To explore the mechanism of action of MAPK1–109aa, coimmunoprecipitation followed by MS was conducted using Flag-tagged MAPK1–109aa as bait. Among the identified precipitated proteins, MAPKK1 (MEK1) was the most abundant, which prompted us to further investigate the regulatory mechanism between MAPK1–109aa and MEK1. MEK1 is a bispecific protein kinase belonging to the MAP kinase kinase (MKK) family and an important component of the MAPK signal transduction pathway [44]. MEK1 plays a key role in the regulation of gene expression and cytoplasmic function by transmitting upstream signals to downstream response molecules [45]. MKKs phosphorylate a threonine and a tyrosine in a TXY motif in the MAPK activation loop [46]. In principle, the residues in and around this motif are also involved in the recognition and phosphorylation of the MAPK family by MKKs. That is, MEK1/2 could recognize the sequence FLTEY in MAPK1/2, which may be important for the mutual recognition of MEK1/2 and MAPK1/2. In addition, we found that MAPK1–109aa contains the phosphorylation sites and surrounding sequences of MAPK1, which suggests that MEK1 also has the potential to recognize and phosphorylate MAPK1–109aa. The binding of MAPK1–109aa to MEK1 was confirmed by subsequent immunoprecipitation and Western blot experiments.

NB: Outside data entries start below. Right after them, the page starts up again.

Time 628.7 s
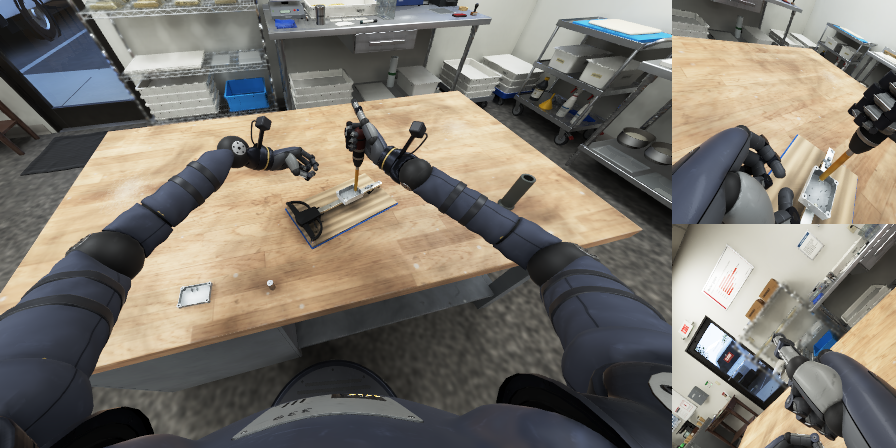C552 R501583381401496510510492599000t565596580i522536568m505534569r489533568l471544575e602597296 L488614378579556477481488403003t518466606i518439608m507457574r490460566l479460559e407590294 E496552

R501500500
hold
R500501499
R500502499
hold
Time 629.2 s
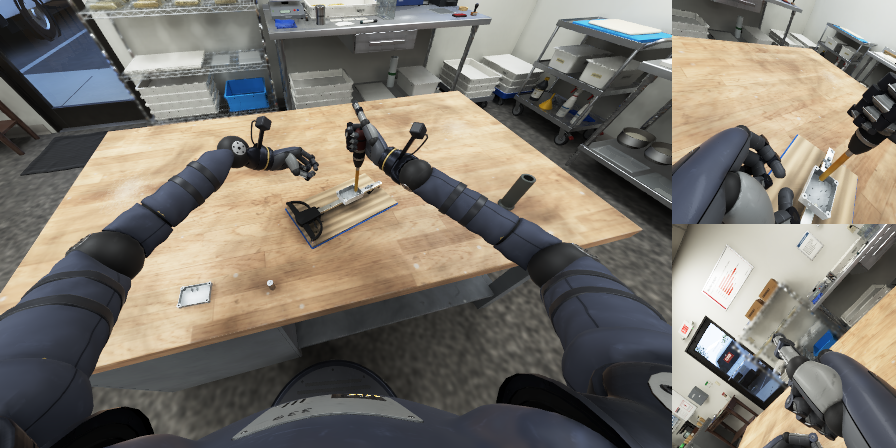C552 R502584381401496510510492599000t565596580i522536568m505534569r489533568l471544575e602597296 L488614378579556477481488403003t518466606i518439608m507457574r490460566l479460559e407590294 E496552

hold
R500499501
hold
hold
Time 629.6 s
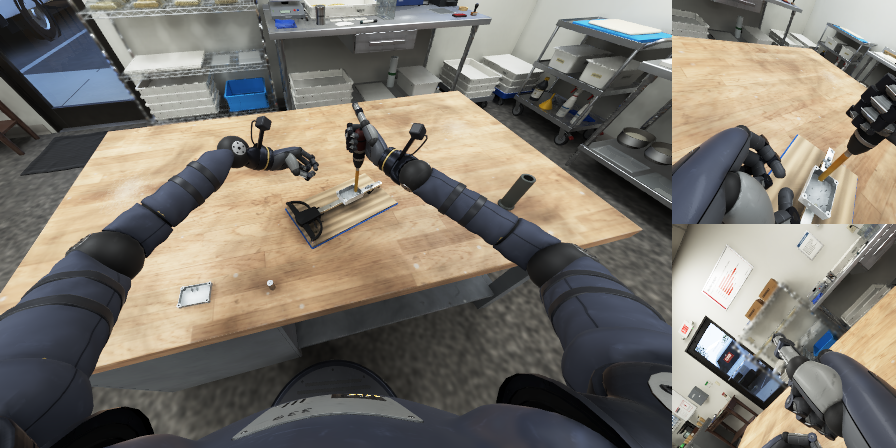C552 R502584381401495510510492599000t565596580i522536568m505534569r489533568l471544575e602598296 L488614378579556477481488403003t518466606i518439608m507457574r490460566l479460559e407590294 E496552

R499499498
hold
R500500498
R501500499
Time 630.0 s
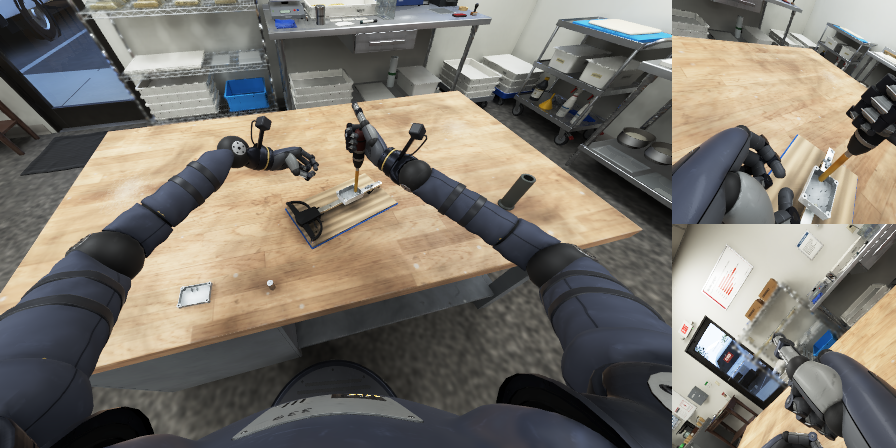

Studies focused on the encoding abilities of circRNA have demonstrated that some circRNAs encoding proteins play the inconsistent role with their host gene products. For instance, it has been reported that AKT3-174aa inhibits glioma tumorigenicity by decreasing activated AKT [47]. In contrast, some products encoded by circRNAs are involved in the functions of their host genes. SHPRH-146aa encoded by circSHPPH protects full-length SHPRH from degradation by the ubiquitin proteasome [14]. Here, we found that the product MAPK1–109aa encoded by circMAPK1 interfered with the function of its host gene MAPK1. A coimmunoprecipitation experiment was conducted to confirm that MAPK1–109aa competitively bound to MEK1 and inhibited the phosphorylation of MAPK1, but we did not detect the presence of phosphorylated MAPK1–109aa at a molecular weight of 13 kDa, indicating that MEK1 is unable to phosphorylate this short peptide, even if it contains the sequence of the MAPK1 activation fragment, which was consistent with a previous research [23]. CircRNAs are generated by cells through specific mechanisms, while some circRNAs can be translated into specific short peptides to regulate the function of their parental genes. This may represent an efficient feedback mechanism in cells and deserves further study. Although the sequence of the peptide translated by the circRNA was similar to that of the protein translated by the parent gene, the former has several specific aa differences from the latter. Whether these specific aa have specific functions needs further exploration. Simultaneously, we also proved that MAPK1–109aa inhibited the activation of tumor-promoting factors downstream of the MAPK1 pathway. This further showed that the short peptide MAPK1–109aa encoded by circMAPK1 can negatively regulate the cancer-promoting effect of the MAPK pathway. Besides, what’s more refreshing is that MAPK1–109aa may solve the problem of acquired drug resistance in clinical applications of MAPK pathway inhibitors since it can cooperate with MAPK pathway inhibitors to exert a tumor suppressor effect. Taken together, attributing to the suppressing effects on MAPK pathway activation, the short peptides MAPK1–109aa may be a promising inhibitor, which needs further studies on its clinical application.

In conclusion, we identified a novel downregulated circRNA derived from MAPK1 in gastric cancer. MAPK1–109aa, encoded by circMAPK1, exerts an anticancer effect by competing with MAPK1 to bind to the upstream kinase MEK1, suppressing the phosphorylation of MAPK1 and the downstream oncogenic factors. Our findings suggested that circMAPK1 may be used as a therapeutic target in GC and it also provides new treatment ideas for diseases caused by the activation of the MAPK pathway.